Selbstverständlich muss Nachhaltige Entwicklung auch bei uns im Verband stattfinden. Bereits im August 2017 haben wir den Beschluss „Bildung für eine Nachhaltige Entwicklung verankern und leben“ gefasst. Für die Mitgliederversammlungen und andere fzs-Veranstaltungen existieren Richtlinien in Bezug auf Beschaffung und Verpflegung. Im Frühjahr 2018 gab es eine Positionierung zum Kohleausstieg, indem sowohl auf die ökologische, soziale und auch ökonomische Dimension des Kohletagebaus und der Kohleverstromung sowie auch Handlungsmöglichkeiten an die Student*innenschaften formuliert wurden. Um weiterhin glaubhaft Nachhaltige Entwicklung an Hochschulen und Gesellschaft einzufordern, bedarf es sich weiterhin an den Leitlinien im Verband zu orientieren und die Vorbildfunktion gegenüber Politik, Student*innenschaften und Gesellschaft wahrzunehmen. Gleichzeitig ist es sehr wichtig einen Wandel von Systemen und politischen Entscheidungen zu erreichen. 

Das tun wir mit unserer alltäglichen politischen Arbeit: Fast jeder Ausschuss ist inhaltlich anschlussfähig für das Themengebiet Nachhaltige Entwicklung. Deshalb sind alle Ausschüsse aufgefordert für jedes folgende Arbeitsprogramm ihren Bezug zum Themengebiet Nachhaltige Entwicklung aufzuzeigen. 

Wir können diesen Wandel nicht nur im Verband selbst, sondern auch in unseren jeweiligen Student*innenschaften anstoßen. Deshalb verpflichten wir uns als Verband und als Student*innenschaften darüber hinaus selbst Seminare und Weiterbildungsmöglichkeiten zum Themenkomplex Nachhaltige Entwicklung durchzuführen bzw. andere Themen und Kampagnen damit zu verbinden. In unseren Student*innenschaften richten wir Beauftragte, Referate o. ä. zu Nachhaltiger Entwicklung ein.
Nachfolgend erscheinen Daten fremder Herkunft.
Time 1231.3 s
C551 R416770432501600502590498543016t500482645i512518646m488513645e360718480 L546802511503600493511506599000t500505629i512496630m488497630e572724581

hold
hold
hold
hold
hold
Arbeitsgemeinschaften und Initiativen an unseren Hochschulen, die sich mit dem Themenfeld beschäftigen, machen wir auf unsere Positionierung aufmerksam und unterstützen diese entsprechend. Den institutionellen Wandel für eine Nachhaltige Entwicklung können wir zusammen voran bringen.

Lasst uns gemeinsam vernetzen, solidarisch handeln und für eine global gerechtere Welt in Gegenwart und Zukunft streiten!